Virologen - Deutschland könnte zweiter Infektionswelle entgehen

Reuters · Uhr (aktualisiert: Uhr)

Berlin (Reuters) - Eine zweite große Infektionswelle in der Corona-Krise könnte Deutschland zwei führenden Virologen zufolge erspart bleiben.

"Vielleicht entgehen wir einem zweiten Shutdown", sagte der Virologe Christian Drosten von der Berliner Charite dem "Spiegel". Es gebe jetzt eine "theoretische Möglichkeit", dass die Deutschen "ohne zweite Welle durchkommen". Ähnlich äußerte sich sein Kollege Hendrik Streeck von der Universität Bonn. Vermutlich werde es immer mal wieder lokale Ausbrüche wie zuletzt in Leer oder Frankfurt geben, sagte Streeck dem RedaktionsNetzwerk Deutschland (RND) in einem Vorabbericht von Freitag. "Das wird vielleicht im Herbst auch vermehrt und überraschend geschehen – aber ich glaube nicht, dass wir eine zweite Welle sehen werden, die uns regelrecht überschwemmt und überfordert."

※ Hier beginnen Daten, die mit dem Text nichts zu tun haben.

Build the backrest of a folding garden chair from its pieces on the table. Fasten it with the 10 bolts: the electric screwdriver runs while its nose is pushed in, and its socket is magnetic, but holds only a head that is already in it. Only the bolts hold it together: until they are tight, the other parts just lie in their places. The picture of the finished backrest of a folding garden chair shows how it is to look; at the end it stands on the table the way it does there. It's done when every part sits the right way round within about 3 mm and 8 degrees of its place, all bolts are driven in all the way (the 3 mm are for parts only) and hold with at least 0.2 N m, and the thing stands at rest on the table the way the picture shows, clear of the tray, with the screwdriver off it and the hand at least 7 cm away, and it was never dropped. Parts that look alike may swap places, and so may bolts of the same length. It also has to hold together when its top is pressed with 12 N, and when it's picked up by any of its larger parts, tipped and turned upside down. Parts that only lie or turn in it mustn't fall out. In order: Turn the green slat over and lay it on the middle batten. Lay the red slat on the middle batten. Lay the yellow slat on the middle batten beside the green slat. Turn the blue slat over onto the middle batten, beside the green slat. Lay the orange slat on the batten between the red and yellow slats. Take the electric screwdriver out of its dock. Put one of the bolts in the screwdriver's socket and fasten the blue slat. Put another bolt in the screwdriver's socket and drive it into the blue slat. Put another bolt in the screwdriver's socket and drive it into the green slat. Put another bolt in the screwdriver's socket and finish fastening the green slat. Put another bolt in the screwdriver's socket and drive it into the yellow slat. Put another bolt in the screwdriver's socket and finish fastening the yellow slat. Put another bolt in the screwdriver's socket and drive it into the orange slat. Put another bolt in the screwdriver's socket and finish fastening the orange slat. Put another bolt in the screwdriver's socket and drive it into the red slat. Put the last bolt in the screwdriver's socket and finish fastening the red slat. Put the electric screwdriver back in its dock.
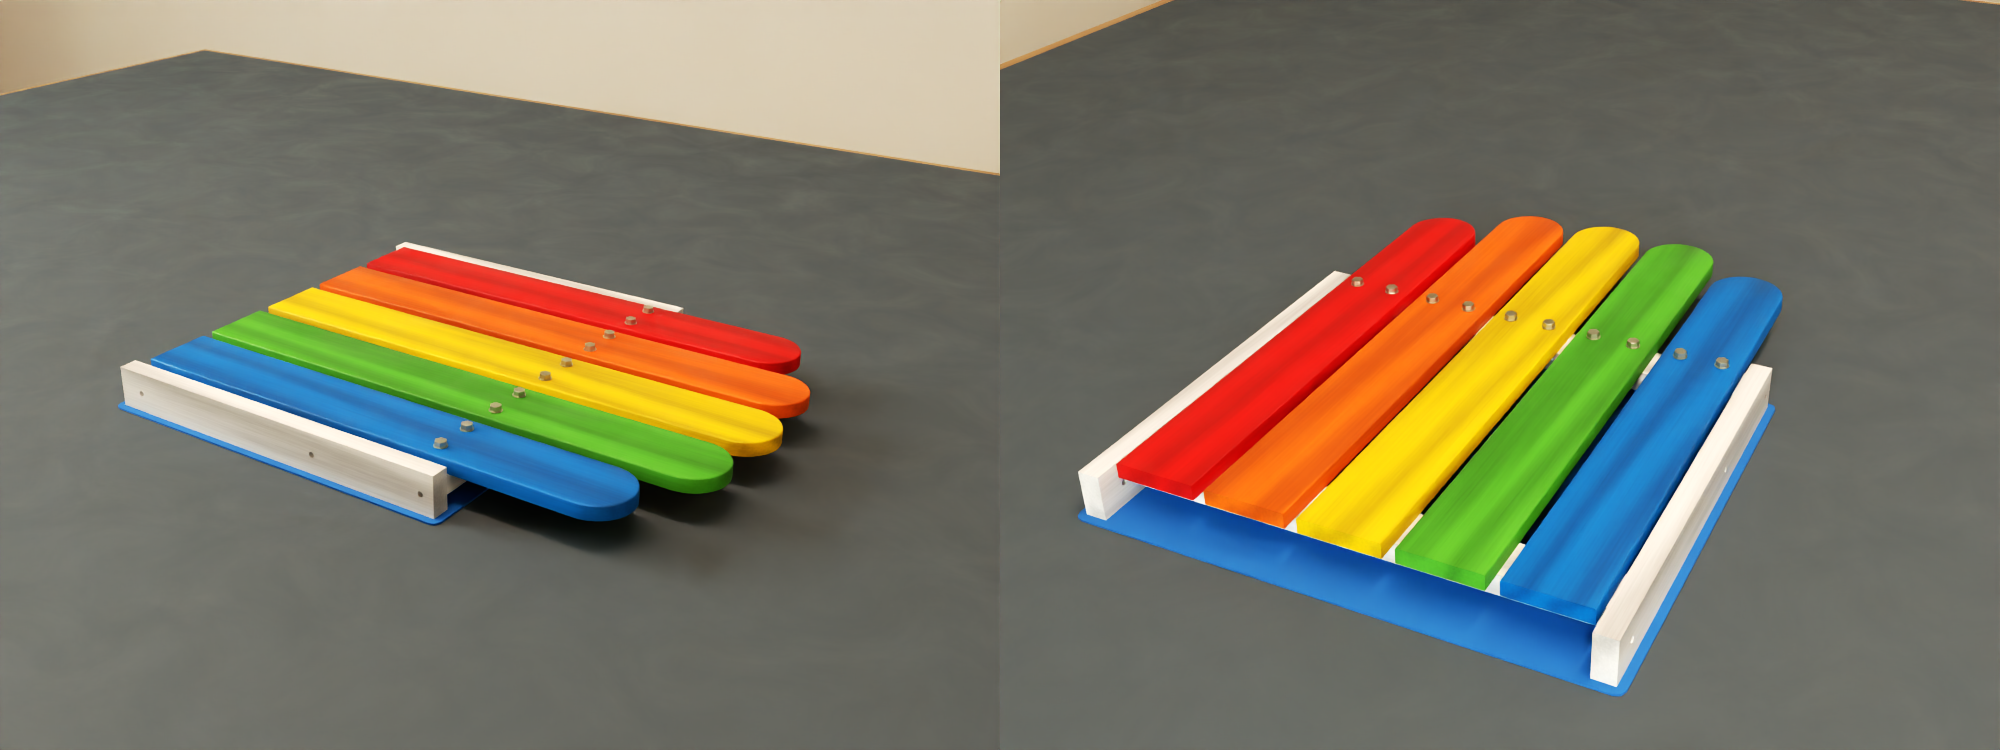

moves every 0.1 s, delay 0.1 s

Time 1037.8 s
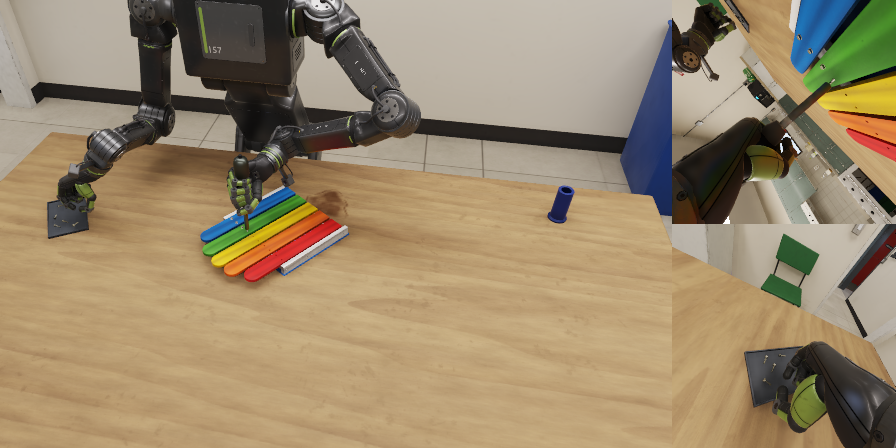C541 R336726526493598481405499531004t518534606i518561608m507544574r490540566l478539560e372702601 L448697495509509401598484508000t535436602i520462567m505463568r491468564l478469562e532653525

Drosten sagte, die Wissenschaft habe inzwischen ein besseres Verständnis des Infektionsgeschehens. Man wisse nun genauer, wie sich das Virus verbreite - und zwar über wenige sogenannte Superspreader, die es an viele Menschen weitergäben. "Und ein solches Infektionsgeschehen kann man besser kontrollieren als eine gleichförmige Ausbreitung unterm Radar, wie wir das am Anfang angenommen haben", sagt Drosten. Dafür könnte die Zeit der Quarantäne aber deutlich verkürzt werden: Kontaktpersonen müssten künftig nur eine gute Woche in der Isolation verbringen, denn "die Inkubationszeit und die Zeit, in der man ansteckend ist, das alles ist nämlich deutlich kürzer als anfangs gedacht". Deutschland befinde sich ohnehin in einer guten Situation. "Wir haben mit vergleichsweise milden Maßnahmen eine Pandemiewelle gestoppt, und zwar total effizient."

Auch sieht Streeck grundsätzlich gute Chancen, das Virus beherrschbar zu halten. Denn trotz der Lockerungen habe es keinen Anstieg der Infektionen gegeben, und mittlerweile liege die Zahl der Erkrankten unter 10.000. Er rät dazu bei den Schutzmaßnahmen sich vor allem auf Großevents zu fokussieren. "Die zu unterbinden scheint am ehesten was gebracht zu haben." Zudem warnt er vor voreiligen Hoffnungen auf einen Impfstoff. Man tue gut daran, sich auch darauf vorzubereiten, dass es diesen Impfstoff nicht geben werde. "Gegen HIV wurden schon über 500 Impfstoffe konstruiert, wenige auf Effektivität getestet, aber keiner hat funktioniert", sagte Streeck. "Das Virus ist da und wird bleiben. Und wir müssen uns darauf einstellen, damit umzugehen."